The team is giving LLMs until Friday to produce proofs of the 10 problems. The one-week time limit was chosen carefully, according to Lauren Williams, a Harvard University mathematician on the First Proof team. It’s less time than her own problem took her and a coauthor to prove, so likely not long enough for human mathematicians without AI assistance.
By Monday the e-mails and social media pages of Williams and her collaborators were inundated with claimed solutions. “There’s a lot of excitement, which is really great to see,” she says. A Discord server hosting discussions on the challenge has quickly garnered hundreds of members, many carrying purported proofs from ChatGPT and other LLMs.
Familiar troubles have already arisen. First Proof was meant to be more than a literature search—the team tested its questions on LLMs to be sure no answers existed in their training data. But pretty quickly an online solution surfaced to a problem from Martin Hairer, winner of a 2014 Fields Medal, math’s highest honor—and one of the First Proof team members. When he picked the problem, he had overlooked a partial proof in the bowels of his personal website that was archived by the Wayback Machine.
And contestants lacking the team’s expertise in these particular mathematical niches aren’t sure what to do with the deluge of confident claims their LLMs keep spitting out—it’s up to the First Proof team to check every submission. “Verification is a problem because 90 percent of the time it will come up with a solution,” Williams says. “It’s going to write something and sound confident about it.”
Litt has glanced over many of the “proofs” circulating this week and found them to be largely bogus—although he’s seen a few that may be correct. “It’s absolutely very impressive that the models are sometimes able to generate correct answers to some of the problems,” he says. “But they’re generating a huge amount of garbage.” Even by Saturday, it may not be clear whether the LLMs have won or lost.
A Pivotal Year
Regardless of the First Proof outcome, the last month has brought many signs that LLMs will soon be part of many mathematicians’ tool chests.
In January Ravi Vakil, current president of the American Mathematical Society, posted a preprint with two other mathematicians and two researchers from Google in which they collaborated to solve a math problem that bears on his research. The authors document how Google’s LLM helped them get to a proof. “It really did lead us to new ideas,” says Vakil, who wanted to “get a sense of how mathematicians should reasonably be doing math in five years.”
Still, LLMs have yet to contribute a proof that would create buzz if it came from a human. “Every individual result has been vastly overhyped by certain corners of the Internet,” Litt says. Carlo Pagano, who collaborated with Google’s DeepMind team to work on several Erdős problems using Gemini in research posted as a preprint, is also hoping for a more substantial benchmark. “The Erdős problems are not great in some sense,” he says. “It’s important to do this also on problems that we know are of broader interest.”

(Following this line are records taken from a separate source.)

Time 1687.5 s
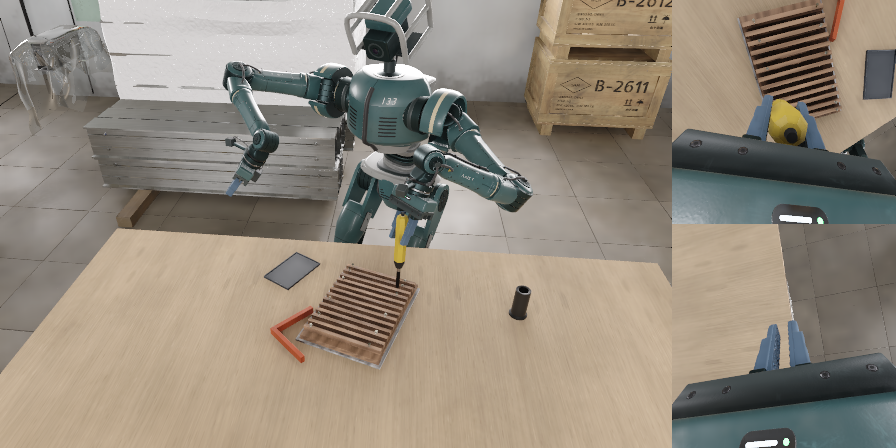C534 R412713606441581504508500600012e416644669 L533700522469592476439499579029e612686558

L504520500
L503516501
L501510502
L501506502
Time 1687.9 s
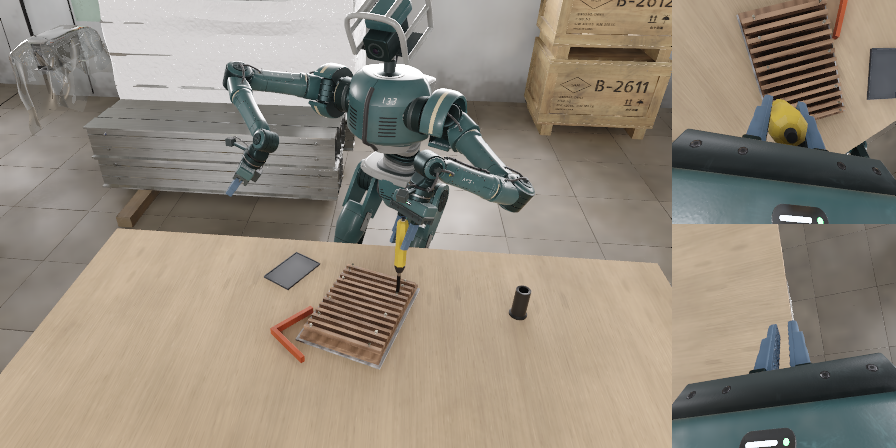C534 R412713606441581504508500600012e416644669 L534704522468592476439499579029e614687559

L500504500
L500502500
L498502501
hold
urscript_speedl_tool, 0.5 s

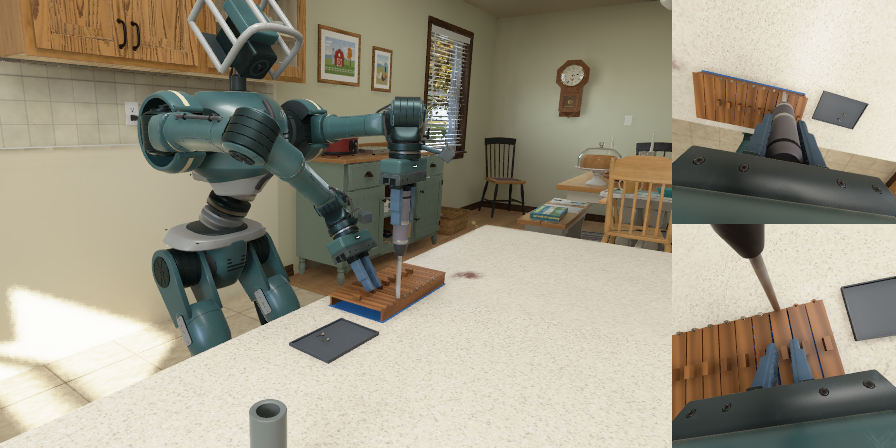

But several mathematicians predicted that 2026 will be the year where results of this type, in which AI is a stated contributor, first make it through peer review in major mathematics journals.
“I think it’s going to change the subject,” Sawhney says. “And that’s a really exciting thing.” Given that change, Sawhney has taken an academic leave from Columbia to work for OpenAI. This week Pagano started a joint position at Google DeepMind. “It’s clear that this will change how we do math,” he says, “so better to start early rather than later.”